Les contenus deviennent accessibles via divers procédés. A l’ancienne : lecteurs humains de visu ou encore supports audio classiques (cassettes et, plus récemment, CD). Les bénévoles lisent le texte à voix haute dans un studio d’enregistrement, les techniciens s’occupent des réglages. A l’arrivée, le document produit s’achète, se loue, se donne, s’emprunte en librairie ou bibliothèque spécialisée (y compris numérique). Les progrès aboutissent à un élan de normalisation : Daisy propose un modèle dans lequel insérer un CD spécialement formaté. La navigation permet de retrouver ainsi les chapitres, les paragraphes, l’historique de la lecture ; le débit et la voix se paramètrent au gré du lecteur…

Cet appareil un tantinet encombrant se décline également en version de poche. Impossible d’y glisser un CD : le document est stocké sur une puce. A noter que, la dernière fois que je me suis renseignée, ces dispositifs n’offraient que l’anglais et le français en synthèse vocale.

Cette présentation succincte ne saurait lister l’ensemble des produits et des infrastructures pour aveugles et malvoyants.
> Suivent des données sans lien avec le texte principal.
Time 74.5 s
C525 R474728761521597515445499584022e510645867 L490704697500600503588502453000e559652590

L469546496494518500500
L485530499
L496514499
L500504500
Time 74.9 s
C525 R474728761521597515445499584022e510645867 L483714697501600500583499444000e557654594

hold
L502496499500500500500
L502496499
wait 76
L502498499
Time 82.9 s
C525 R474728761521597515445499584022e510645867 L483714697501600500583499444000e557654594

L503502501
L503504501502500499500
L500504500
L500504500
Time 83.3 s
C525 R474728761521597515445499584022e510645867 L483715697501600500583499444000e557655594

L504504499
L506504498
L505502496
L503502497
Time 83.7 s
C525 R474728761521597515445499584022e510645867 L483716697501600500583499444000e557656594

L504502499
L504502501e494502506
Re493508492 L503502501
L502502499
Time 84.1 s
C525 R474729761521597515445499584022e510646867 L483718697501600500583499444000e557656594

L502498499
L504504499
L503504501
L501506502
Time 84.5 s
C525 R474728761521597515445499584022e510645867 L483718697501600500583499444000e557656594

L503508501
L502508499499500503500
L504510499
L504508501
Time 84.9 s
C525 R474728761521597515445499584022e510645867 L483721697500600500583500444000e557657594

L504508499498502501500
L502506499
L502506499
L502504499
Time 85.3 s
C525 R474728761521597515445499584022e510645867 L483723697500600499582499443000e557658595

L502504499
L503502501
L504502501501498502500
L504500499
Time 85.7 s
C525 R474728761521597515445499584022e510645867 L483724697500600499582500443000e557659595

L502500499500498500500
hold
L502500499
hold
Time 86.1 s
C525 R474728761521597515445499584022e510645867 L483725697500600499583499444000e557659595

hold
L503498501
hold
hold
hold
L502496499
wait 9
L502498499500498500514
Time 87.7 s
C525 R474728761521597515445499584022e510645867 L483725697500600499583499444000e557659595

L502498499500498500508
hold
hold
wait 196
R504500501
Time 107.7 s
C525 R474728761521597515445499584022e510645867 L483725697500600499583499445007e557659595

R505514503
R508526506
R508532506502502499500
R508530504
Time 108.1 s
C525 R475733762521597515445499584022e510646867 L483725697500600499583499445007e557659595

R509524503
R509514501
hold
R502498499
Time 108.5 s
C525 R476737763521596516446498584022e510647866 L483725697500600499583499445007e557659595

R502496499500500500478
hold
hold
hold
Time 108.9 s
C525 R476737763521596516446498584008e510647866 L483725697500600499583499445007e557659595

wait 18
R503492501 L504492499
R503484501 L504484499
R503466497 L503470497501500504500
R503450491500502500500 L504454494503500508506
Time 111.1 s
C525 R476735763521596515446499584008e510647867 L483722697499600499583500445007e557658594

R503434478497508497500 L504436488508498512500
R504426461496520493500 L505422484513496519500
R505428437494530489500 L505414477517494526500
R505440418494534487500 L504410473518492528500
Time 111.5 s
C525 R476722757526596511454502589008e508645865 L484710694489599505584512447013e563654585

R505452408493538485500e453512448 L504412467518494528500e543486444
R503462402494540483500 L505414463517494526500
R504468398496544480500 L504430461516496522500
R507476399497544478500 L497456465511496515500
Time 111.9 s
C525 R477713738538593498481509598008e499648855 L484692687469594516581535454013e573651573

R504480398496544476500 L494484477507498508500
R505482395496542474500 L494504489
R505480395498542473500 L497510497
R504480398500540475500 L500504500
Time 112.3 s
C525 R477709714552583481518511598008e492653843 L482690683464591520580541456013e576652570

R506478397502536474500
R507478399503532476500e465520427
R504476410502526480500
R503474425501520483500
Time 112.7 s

Des sites entiers évoquent les montres, les imprimantes Braille, les cannes en diverses déclinaisons, les engins pour prendre des notes, les logiciels… sans oublier les aspects financiers, scientifiques, sociaux et humains du handicap au quotidien.

Pour fêter ce premier billet non-traductophile, je m’offre une nouvelle catégorie regroupant mes articles hors sujet par rapport au thème central du blog. Il fallait bien s’en douter, elle s’intitulera : rien à voir.